Viscoelastic constitutive models and their fractional representatives to capture the time-dependent response of DEAs on sinus excitation

Dielectric elastomer actuators (DEAs) are subjected to creep especially in the first few excitation cycles. This paper deals with viscoelastic constitutive models and their fractional representatives to capture time-dependent deformation of DEA on sinus excitation.
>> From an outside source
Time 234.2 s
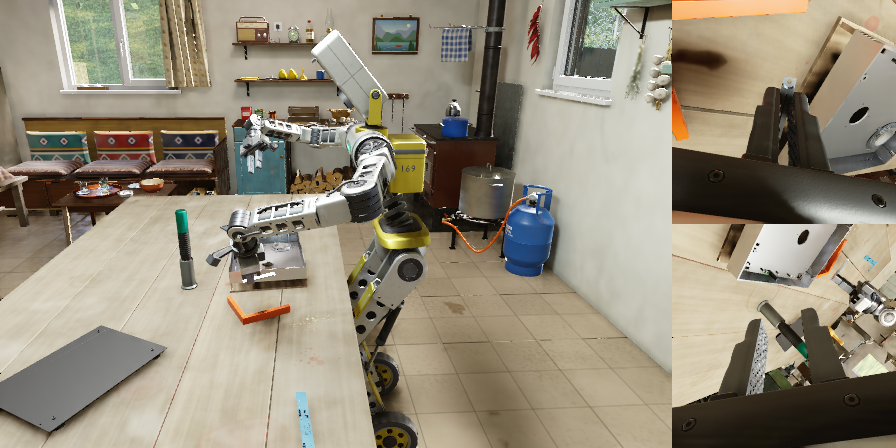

The sine voltage signal with three different frequencies and the same amplitude was used for deformation of the DEA. Basic constitutive models and their fractional representations of Kelvin-Voigt, Zener, solid linear model (SLM), Burger model and Kelvin-Voigt-Maxwell model were taken into consideration for finding the optimal model describing the behavior of the DEA. The simplicity of forming governing equations of motion derived with the help of Laplace transformation for basic and fractional constitutive models is shown in the work. Electrical force was calculated with the help of Maxwell equation. Responses of constitutive models were calculated with the help of Matlab. Constitutive parameters were optimized with the help of direct search and multiple starting point search method in Matlab. Fractional SLM was found to be the most optimal for describing time-dependent deformation on sinus excitation signal for the DEA. This work can be the basis on which control algorithms can be simulated for control of the DEA or any similar soft actuator.

Automated summary

This study focuses on the creep behavior of dielectric elastomer actuators (DEAs) in the first few excitation cycles. By comparing different constitutive models, the fractional SLM model was found to be the most suitable for describing the time-dependent deformation of DEAs under sinusoidal excitation. Optimization of constitutive parameters using Matlab provides a foundation for simulating control algorithms for DEAs or similar soft actuators.